Instrument zur Reifegradbestimmung

Praxisnahes Bewertungssystem für die digitale und grüne Transformation (Teil 1)

Hand hält Glühbirne, darüber grüne Symbole für Umwelt und Digitalisierung. Bild: @juststock, Getty Images via canva.com

Ein Beitrag von Prof. (FH) Dr. Dr. Mario Situm, MBA, Lea Carnuth, M. A., und Selina-Maria Schiller, M. Sc.

Digitalisierung und grüne Transformation sind zwei wesentliche Trends, die den zukünftigen Fortbestand von Unternehmen in sämtlichen Teilbereichen der unternehmerischen Wertkette beeinflussen werden.

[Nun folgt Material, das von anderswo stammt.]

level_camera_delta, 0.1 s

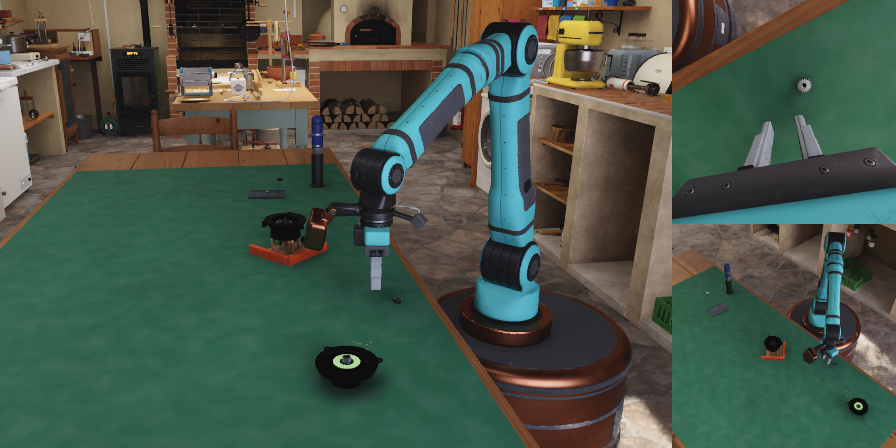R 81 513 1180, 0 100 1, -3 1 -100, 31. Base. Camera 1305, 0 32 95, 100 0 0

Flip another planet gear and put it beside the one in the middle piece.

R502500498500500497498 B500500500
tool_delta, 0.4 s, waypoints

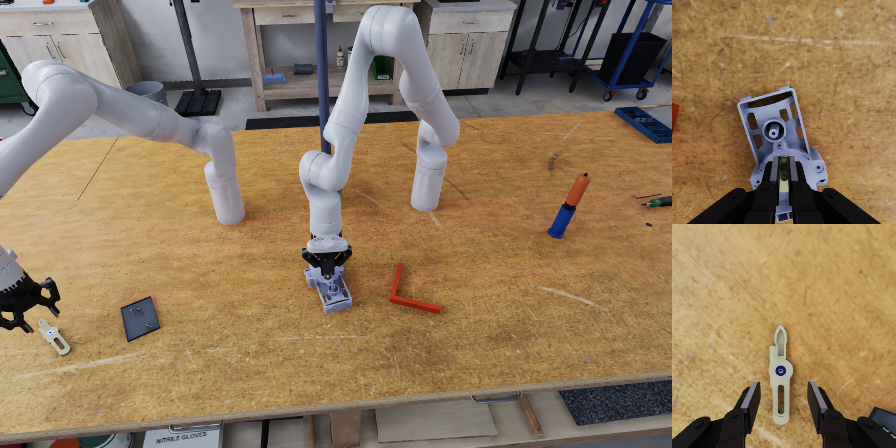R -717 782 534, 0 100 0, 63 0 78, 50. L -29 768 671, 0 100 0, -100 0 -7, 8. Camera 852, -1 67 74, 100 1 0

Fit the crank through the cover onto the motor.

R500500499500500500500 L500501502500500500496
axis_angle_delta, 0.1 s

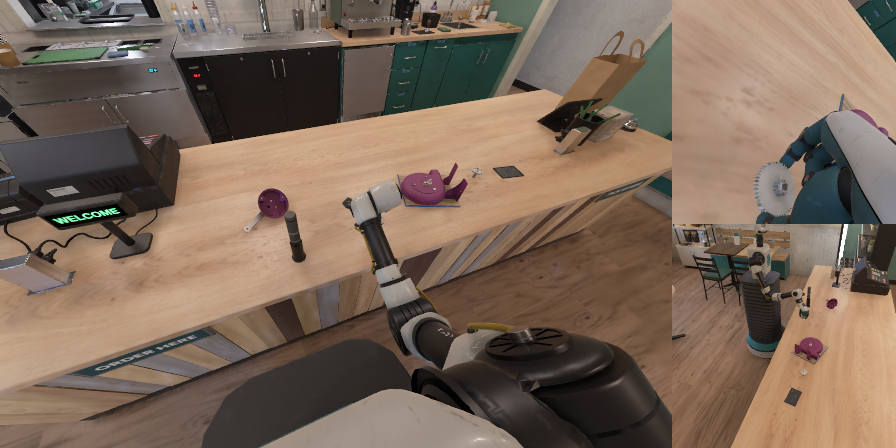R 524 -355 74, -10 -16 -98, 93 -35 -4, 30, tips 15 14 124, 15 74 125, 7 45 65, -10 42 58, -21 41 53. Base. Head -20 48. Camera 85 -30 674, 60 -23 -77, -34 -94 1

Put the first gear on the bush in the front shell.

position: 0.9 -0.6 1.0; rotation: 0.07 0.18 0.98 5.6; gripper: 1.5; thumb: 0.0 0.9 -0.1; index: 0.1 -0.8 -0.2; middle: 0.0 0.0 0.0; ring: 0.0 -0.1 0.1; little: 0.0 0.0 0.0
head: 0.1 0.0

Aus diesem Grund ist es für Unternehmer unabdingbar, die eigene Reife der digitalen und grünen Transformation zu bestimmen und daraus passende Ausgestaltungsmaßnahmen abzuleiten. Die Basis stellt dabei der Status quo hinsichtlich grüner und nachhaltiger Initiativen dar. Im Rahmen dieses Beitrags wird ein aus einem EU-Projekt entwickeltes und validiertes Bewertungssystem vorgestellt. Dieses können Ihre Mandanten in der betrieblichen Praxis einsetzen, um die digitale und grüne Transformation zu fördern.

KERNAUSSAGEN

👉 Integration von Digitalisierung und Nachhaltigkeit: Digitalisierung und grüne Transformation sind entscheidende Trends, die Unternehmen in alle Bereiche ihrer Wertschöpfungskette integrieren müssen, um langfristig erfolgreich zu sein.

👉 Herausforderungen bei KMU: Trotz der Bedeutung der digitalen und grünen Transformation haben viele KMU Schwierigkeiten, diese umzusetzen; dies wird deutlich durch fehlende Digitalisierungs- und Nachhaltigkeitsstrategien.

👉 Praxisnahes Bewertungssystem: Ein Bewertungstool unterstützt Unternehmen, den Stand ihrer digitalen und grünen Transformation zu bewerten und gezielte Maßnahmen zur Optimierung abzuleiten.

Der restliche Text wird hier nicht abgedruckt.